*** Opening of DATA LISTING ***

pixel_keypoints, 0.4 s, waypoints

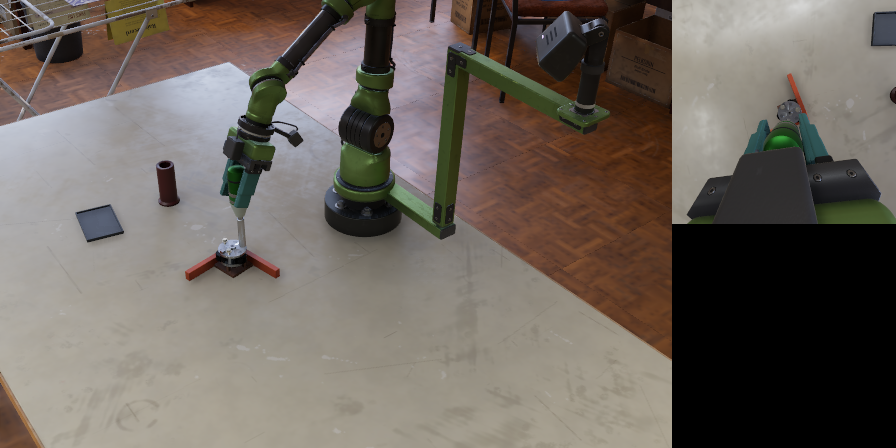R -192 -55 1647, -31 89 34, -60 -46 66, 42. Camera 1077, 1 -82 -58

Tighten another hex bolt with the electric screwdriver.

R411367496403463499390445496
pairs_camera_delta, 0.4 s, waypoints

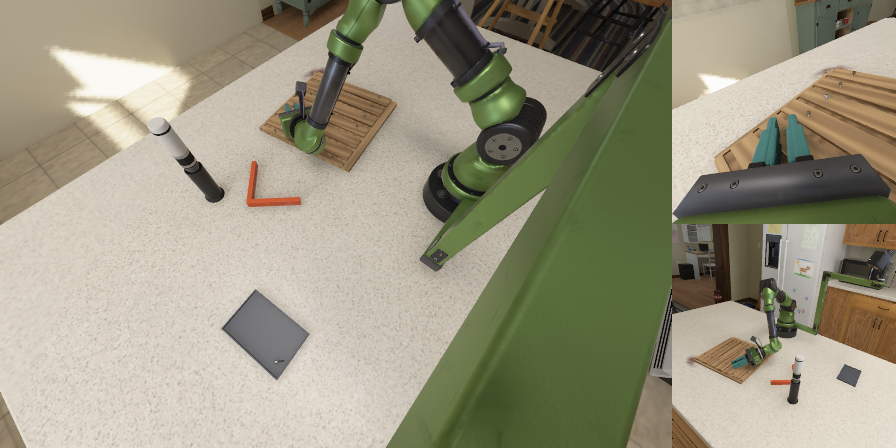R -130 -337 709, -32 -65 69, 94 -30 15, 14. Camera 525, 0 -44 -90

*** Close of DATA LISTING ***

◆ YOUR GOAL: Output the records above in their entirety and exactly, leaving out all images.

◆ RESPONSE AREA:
pixel_keypoints, 0.4 s, waypoints

R -192 -55 1647, -31 89 34, -60 -46 66, 42. Camera 1077, 1 -82 -58

Tighten another hex bolt with the electric screwdriver.

R411367496403463499390445496
pairs_camera_delta, 0.4 s, waypoints

R -130 -337 709, -32 -65 69, 94 -30 15, 14. Camera 525, 0 -44 -90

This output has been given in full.